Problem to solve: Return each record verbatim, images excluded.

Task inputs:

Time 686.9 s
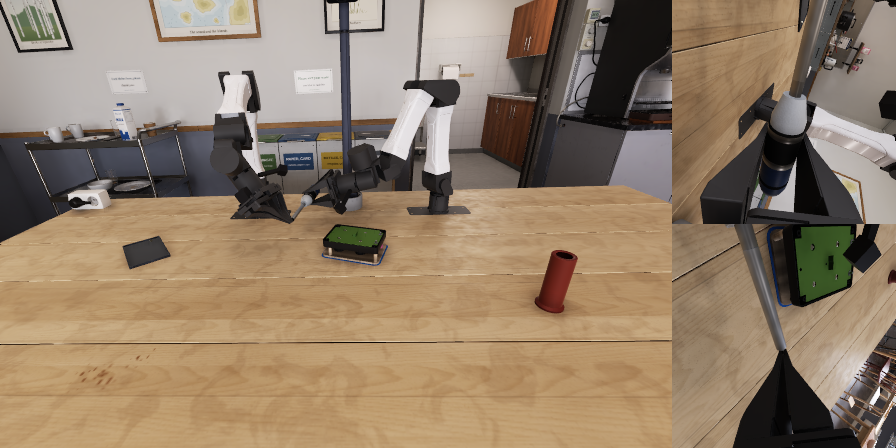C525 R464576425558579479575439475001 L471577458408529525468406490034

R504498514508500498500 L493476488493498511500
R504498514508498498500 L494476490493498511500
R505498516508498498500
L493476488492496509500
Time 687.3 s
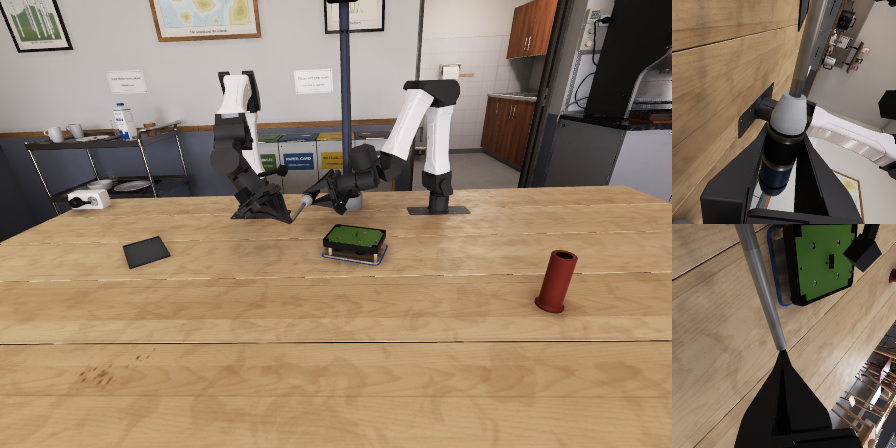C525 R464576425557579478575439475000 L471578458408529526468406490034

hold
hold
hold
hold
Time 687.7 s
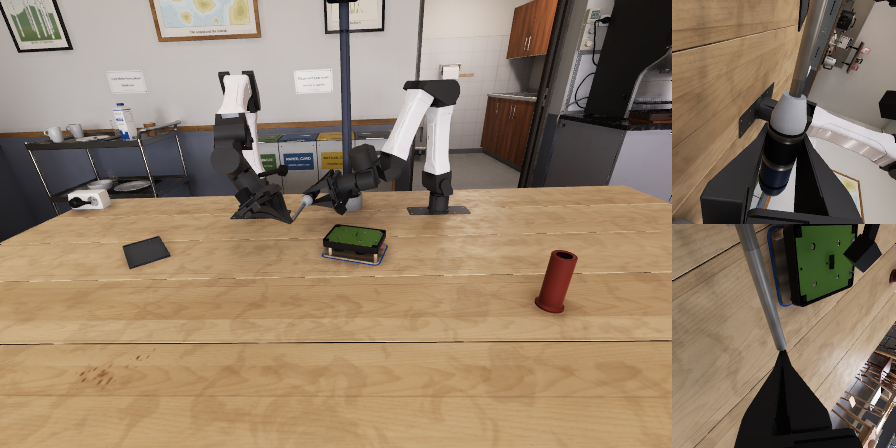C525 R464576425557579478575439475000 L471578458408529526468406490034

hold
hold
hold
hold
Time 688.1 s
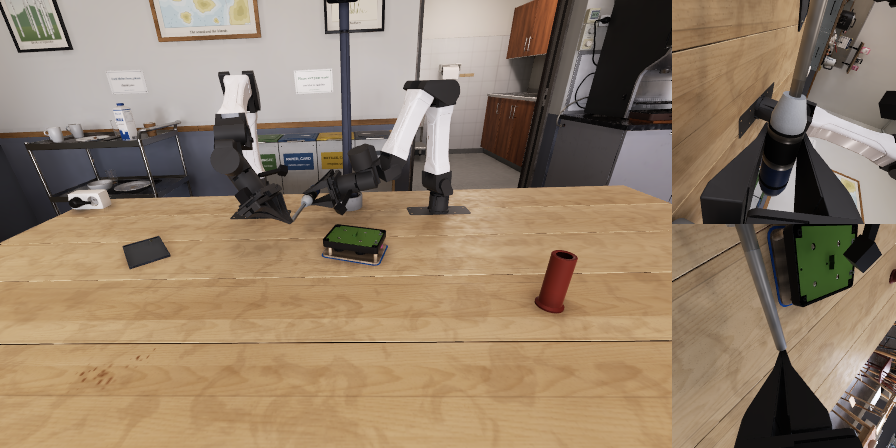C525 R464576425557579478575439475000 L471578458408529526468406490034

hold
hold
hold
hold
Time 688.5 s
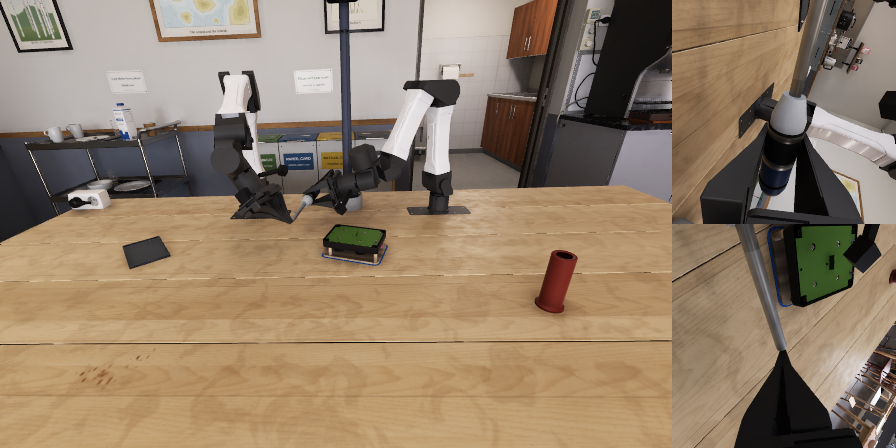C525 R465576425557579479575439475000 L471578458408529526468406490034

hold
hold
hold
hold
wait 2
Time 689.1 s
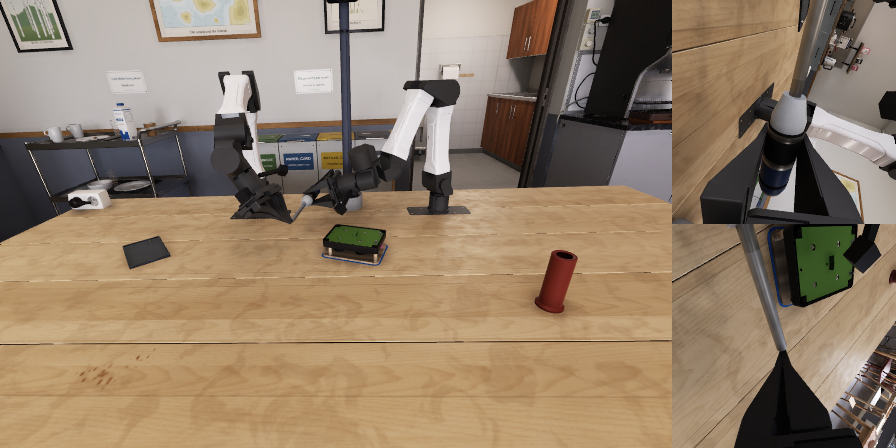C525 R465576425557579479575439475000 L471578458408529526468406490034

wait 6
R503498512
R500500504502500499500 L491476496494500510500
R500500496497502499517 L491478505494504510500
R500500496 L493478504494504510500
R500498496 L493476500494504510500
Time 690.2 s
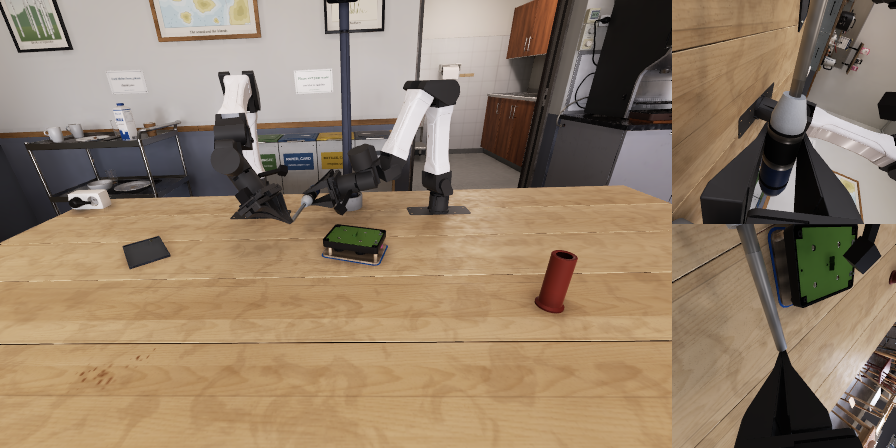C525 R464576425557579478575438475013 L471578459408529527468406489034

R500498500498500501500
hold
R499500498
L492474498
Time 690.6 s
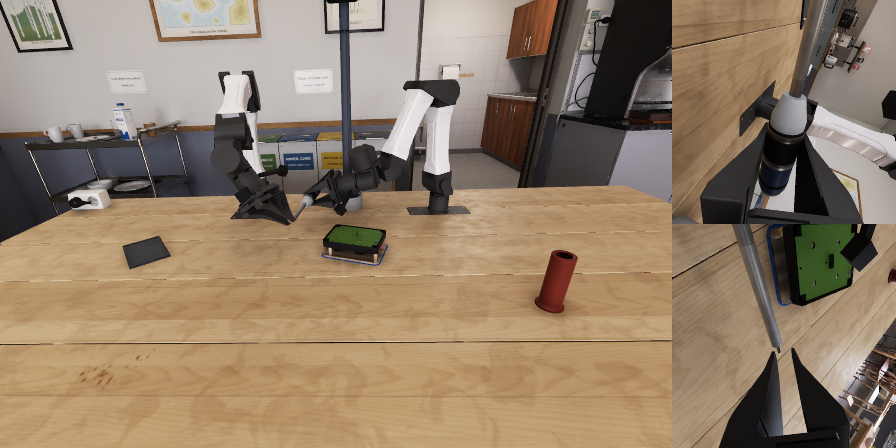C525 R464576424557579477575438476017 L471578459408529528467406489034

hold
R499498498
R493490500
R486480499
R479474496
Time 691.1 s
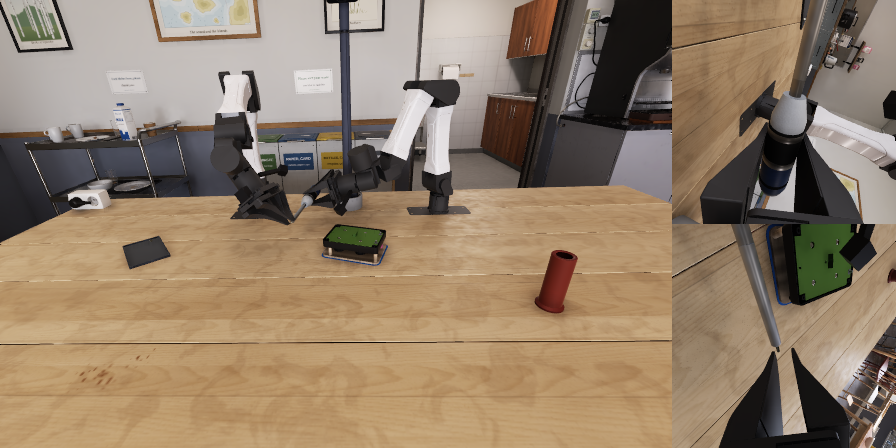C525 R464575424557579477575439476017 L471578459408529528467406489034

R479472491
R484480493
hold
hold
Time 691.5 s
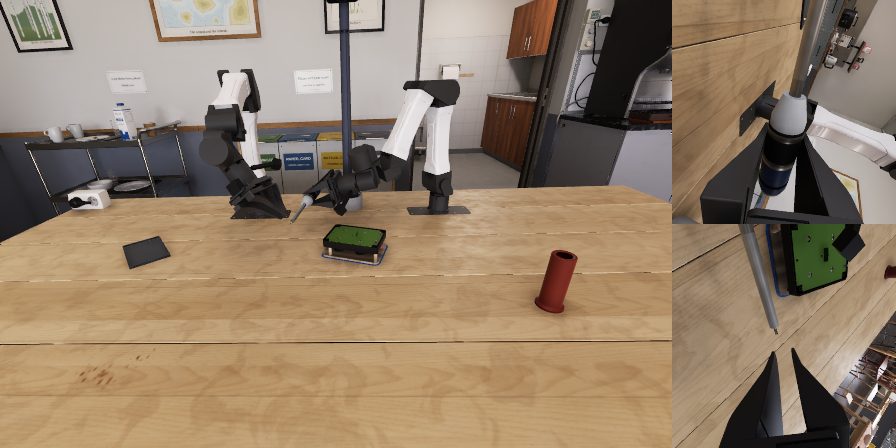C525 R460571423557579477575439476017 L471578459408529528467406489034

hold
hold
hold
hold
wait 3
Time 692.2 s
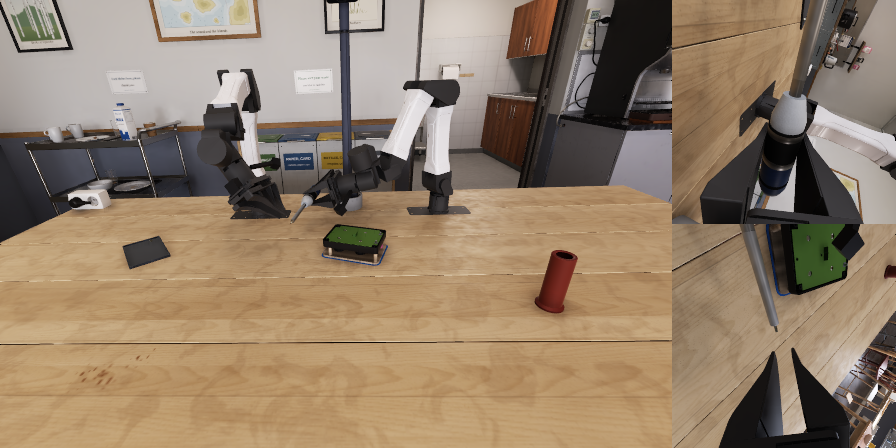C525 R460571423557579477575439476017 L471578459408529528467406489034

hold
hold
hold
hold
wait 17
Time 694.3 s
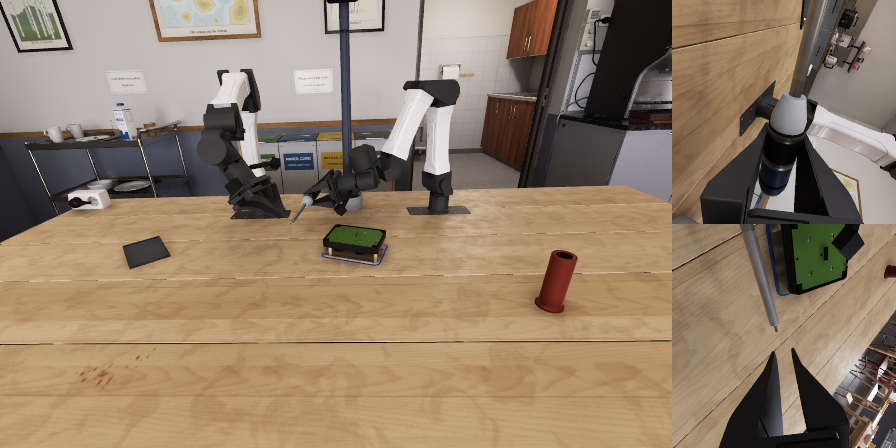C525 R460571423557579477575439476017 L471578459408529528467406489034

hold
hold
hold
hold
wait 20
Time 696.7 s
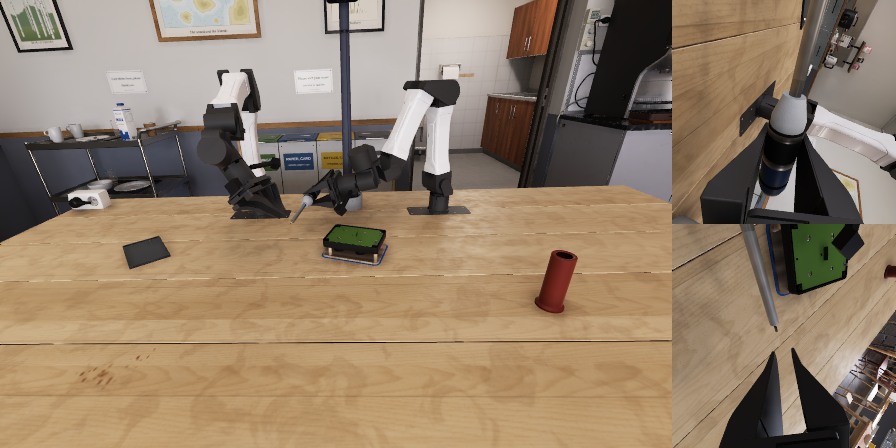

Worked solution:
Time 686.9 s
C525 R464576425558579479575439475001 L471577458408529525468406490034

R504498514508500498500 L493476488493498511500
R504498514508498498500 L494476490493498511500
R505498516508498498500
L493476488492496509500
Time 687.3 s
C525 R464576425557579478575439475000 L471578458408529526468406490034

hold
hold
hold
hold
Time 687.7 s
C525 R464576425557579478575439475000 L471578458408529526468406490034

hold
hold
hold
hold
Time 688.1 s
C525 R464576425557579478575439475000 L471578458408529526468406490034

hold
hold
hold
hold
Time 688.5 s
C525 R465576425557579479575439475000 L471578458408529526468406490034

hold
hold
hold
hold
wait 2
Time 689.1 s
C525 R465576425557579479575439475000 L471578458408529526468406490034

wait 6
R503498512
R500500504502500499500 L491476496494500510500
R500500496497502499517 L491478505494504510500
R500500496 L493478504494504510500
R500498496 L493476500494504510500
Time 690.2 s
C525 R464576425557579478575438475013 L471578459408529527468406489034

R500498500498500501500
hold
R499500498
L492474498
Time 690.6 s
C525 R464576424557579477575438476017 L471578459408529528467406489034

hold
R499498498
R493490500
R486480499
R479474496
Time 691.1 s
C525 R464575424557579477575439476017 L471578459408529528467406489034

R479472491
R484480493
hold
hold
Time 691.5 s
C525 R460571423557579477575439476017 L471578459408529528467406489034

hold
hold
hold
hold
wait 3
Time 692.2 s
C525 R460571423557579477575439476017 L471578459408529528467406489034

hold
hold
hold
hold
wait 17
Time 694.3 s
C525 R460571423557579477575439476017 L471578459408529528467406489034

hold
hold
hold
hold
wait 20
Time 696.7 s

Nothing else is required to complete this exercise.